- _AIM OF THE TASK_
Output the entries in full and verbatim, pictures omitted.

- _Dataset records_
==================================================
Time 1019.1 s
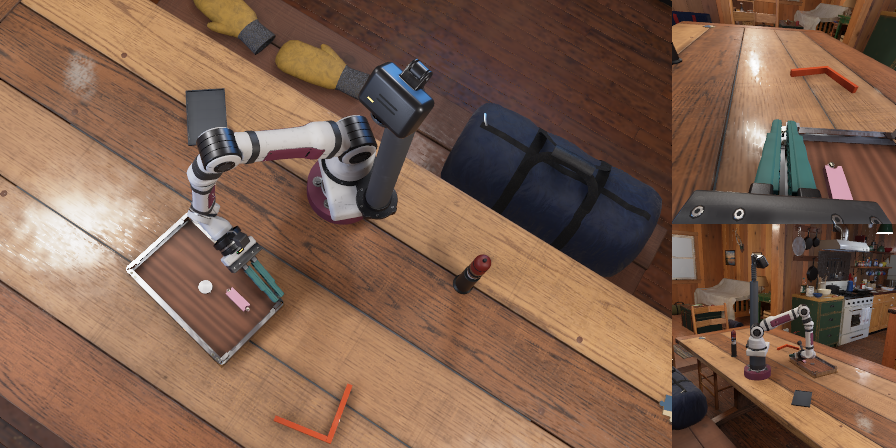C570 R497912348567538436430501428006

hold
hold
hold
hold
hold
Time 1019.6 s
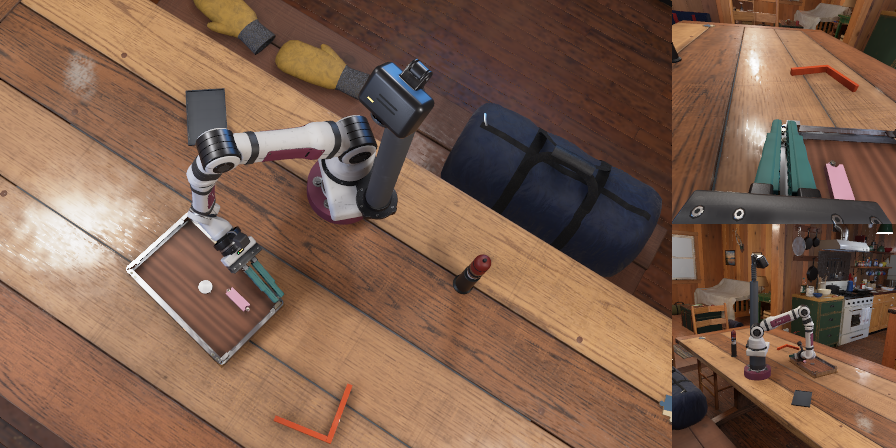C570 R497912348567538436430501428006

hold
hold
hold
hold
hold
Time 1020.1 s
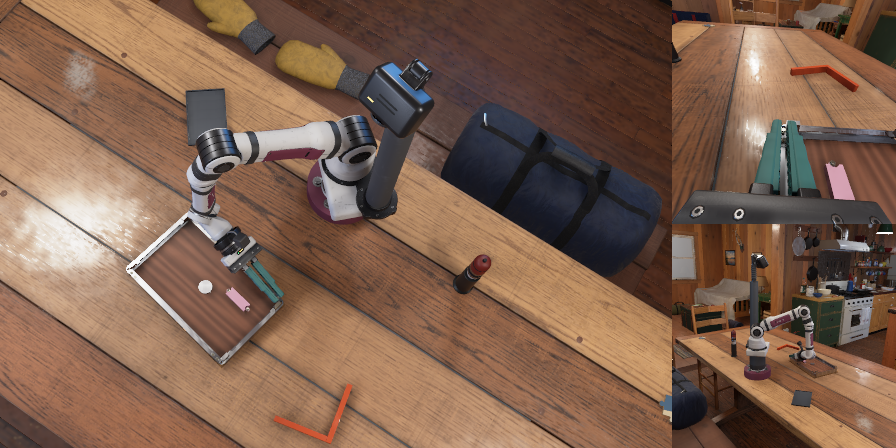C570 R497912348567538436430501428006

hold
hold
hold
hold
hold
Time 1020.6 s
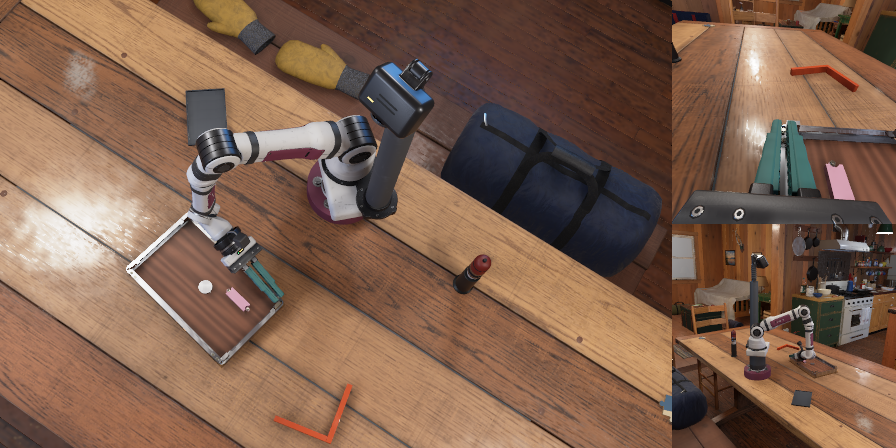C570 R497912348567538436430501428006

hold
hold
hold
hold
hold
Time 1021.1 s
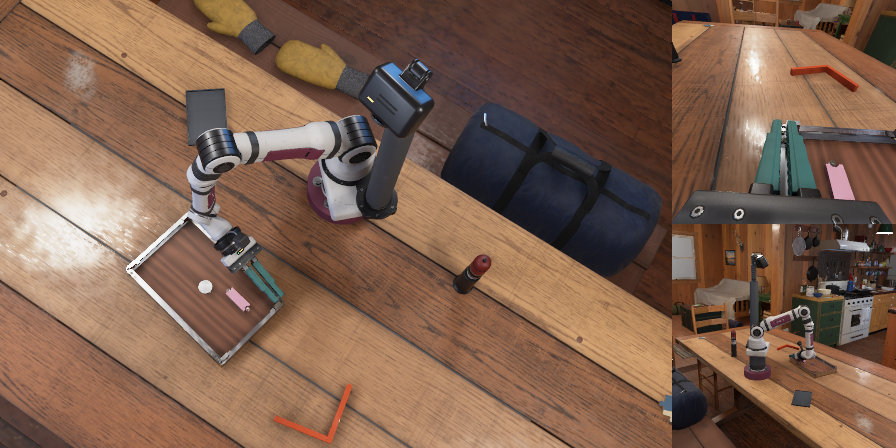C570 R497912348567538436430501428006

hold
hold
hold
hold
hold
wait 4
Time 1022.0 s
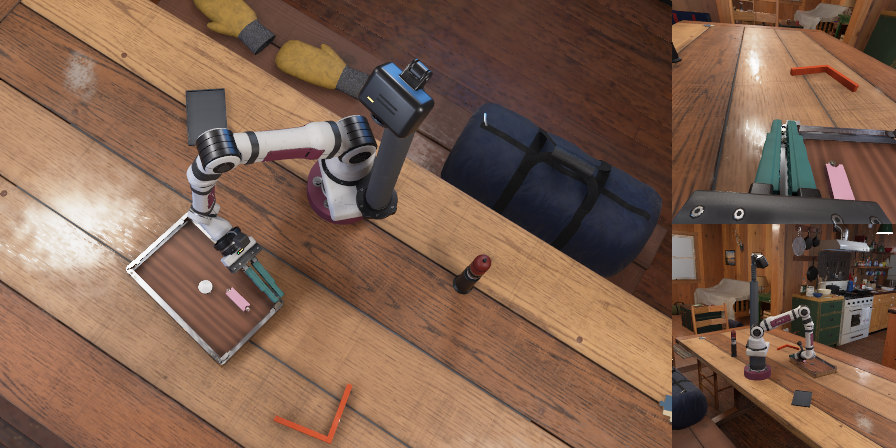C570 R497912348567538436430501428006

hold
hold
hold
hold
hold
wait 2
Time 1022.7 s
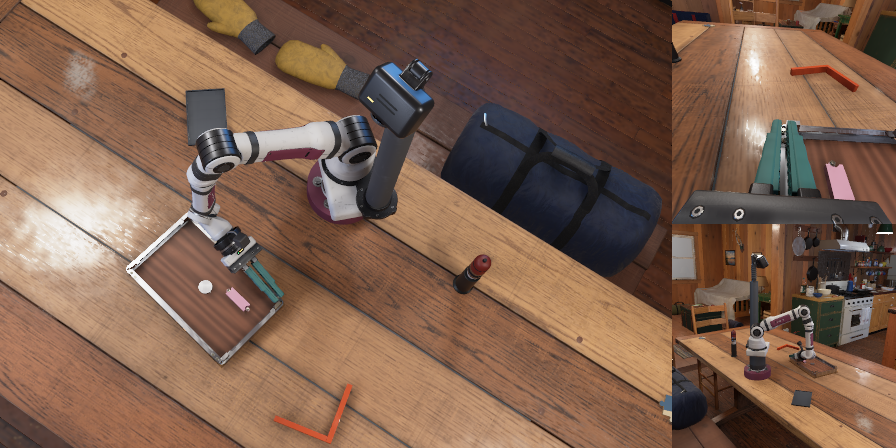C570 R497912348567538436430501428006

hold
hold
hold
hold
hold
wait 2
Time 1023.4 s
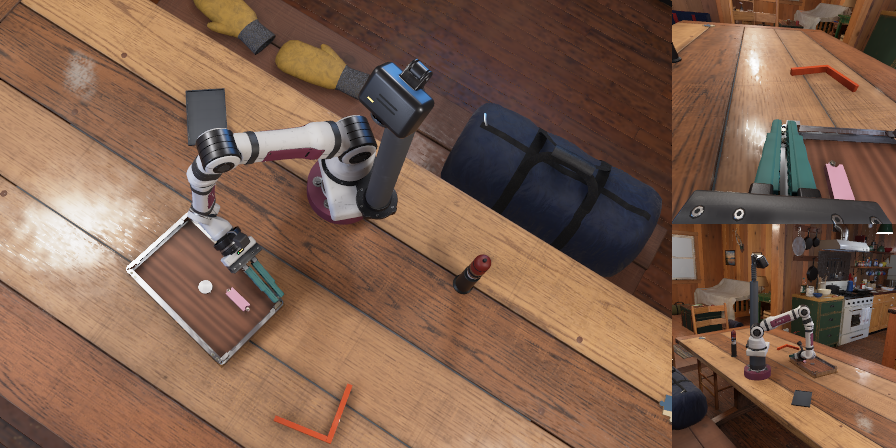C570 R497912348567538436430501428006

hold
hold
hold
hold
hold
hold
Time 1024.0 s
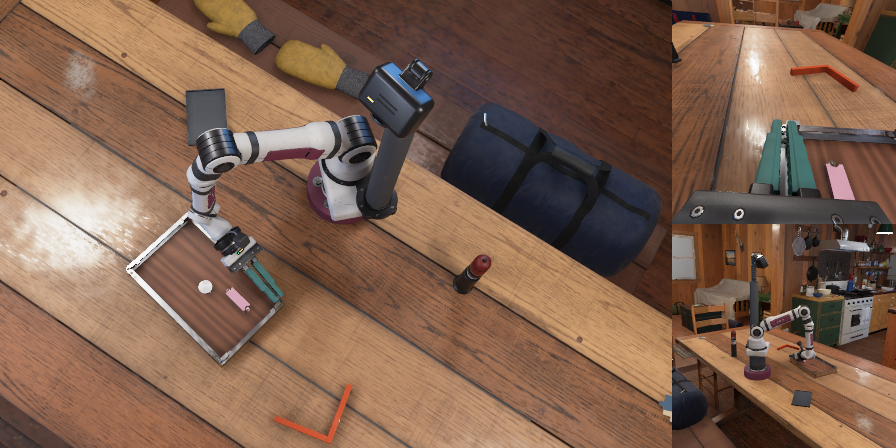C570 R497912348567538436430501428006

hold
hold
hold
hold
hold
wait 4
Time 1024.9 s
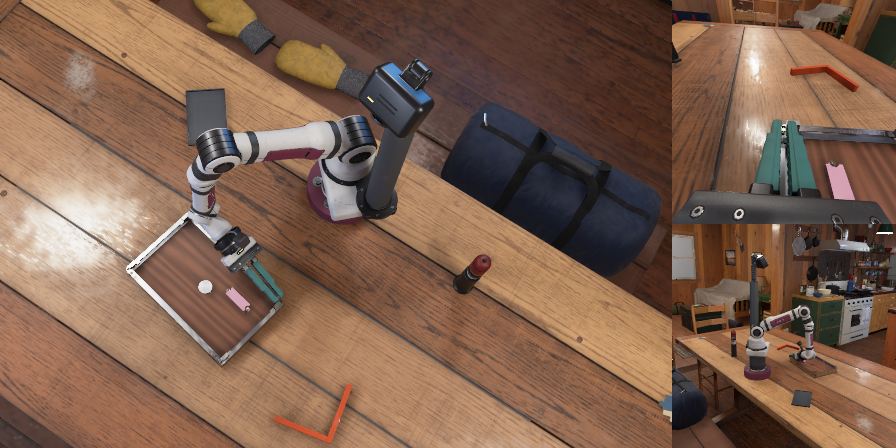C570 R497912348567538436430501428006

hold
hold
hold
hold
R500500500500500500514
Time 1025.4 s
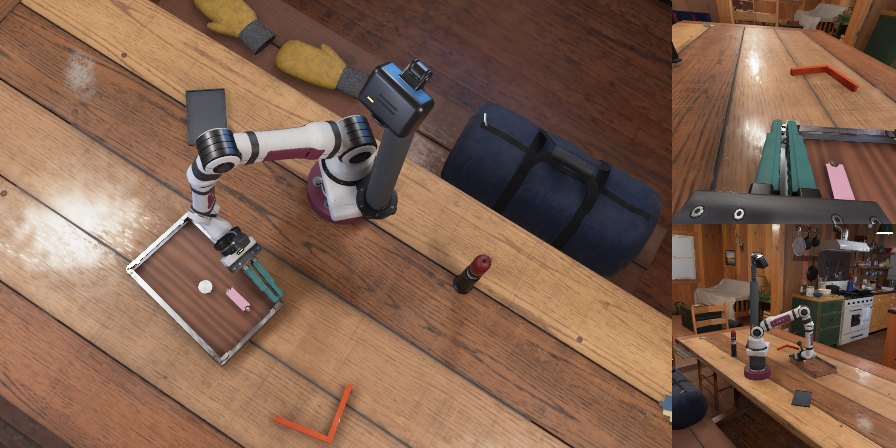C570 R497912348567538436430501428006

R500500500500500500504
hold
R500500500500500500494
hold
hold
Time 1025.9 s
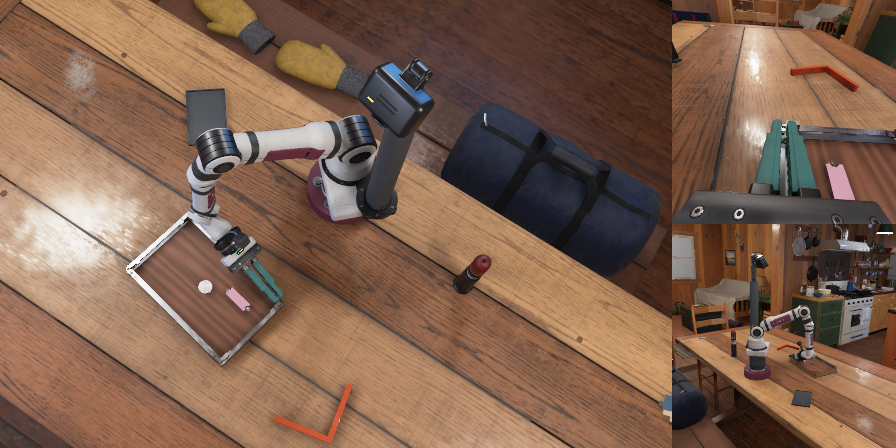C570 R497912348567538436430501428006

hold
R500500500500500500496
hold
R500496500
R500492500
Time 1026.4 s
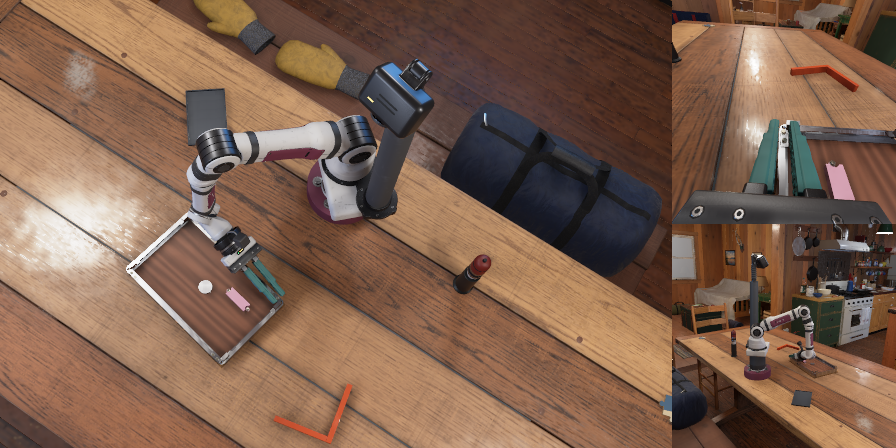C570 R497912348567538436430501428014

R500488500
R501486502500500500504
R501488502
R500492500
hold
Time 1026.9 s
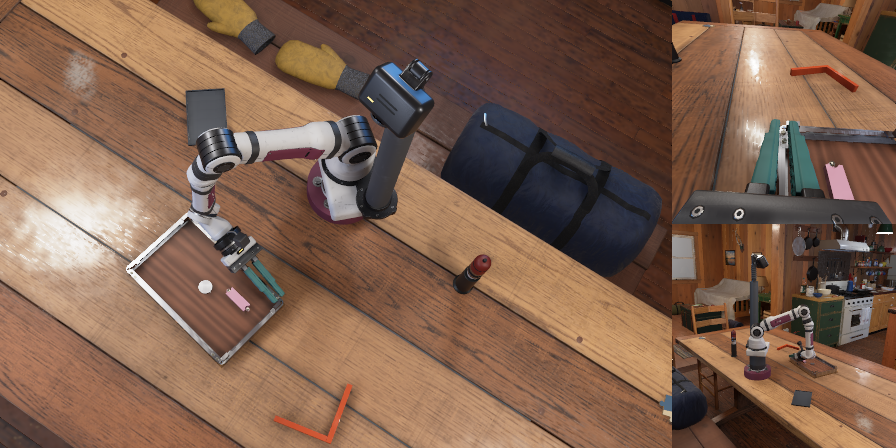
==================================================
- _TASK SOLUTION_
Time 1019.1 s
C570 R497912348567538436430501428006

hold
hold
hold
hold
hold
Time 1019.6 s
C570 R497912348567538436430501428006

hold
hold
hold
hold
hold
Time 1020.1 s
C570 R497912348567538436430501428006

hold
hold
hold
hold
hold
Time 1020.6 s
C570 R497912348567538436430501428006

hold
hold
hold
hold
hold
Time 1021.1 s
C570 R497912348567538436430501428006

hold
hold
hold
hold
hold
wait 4
Time 1022.0 s
C570 R497912348567538436430501428006

hold
hold
hold
hold
hold
wait 2
Time 1022.7 s
C570 R497912348567538436430501428006

hold
hold
hold
hold
hold
wait 2
Time 1023.4 s
C570 R497912348567538436430501428006

hold
hold
hold
hold
hold
hold
Time 1024.0 s
C570 R497912348567538436430501428006

hold
hold
hold
hold
hold
wait 4
Time 1024.9 s
C570 R497912348567538436430501428006

hold
hold
hold
hold
R500500500500500500514
Time 1025.4 s
C570 R497912348567538436430501428006

R500500500500500500504
hold
R500500500500500500494
hold
hold
Time 1025.9 s
C570 R497912348567538436430501428006

hold
R500500500500500500496
hold
R500496500
R500492500
Time 1026.4 s
C570 R497912348567538436430501428014

R500488500
R501486502500500500504
R501488502
R500492500
hold
Time 1026.9 s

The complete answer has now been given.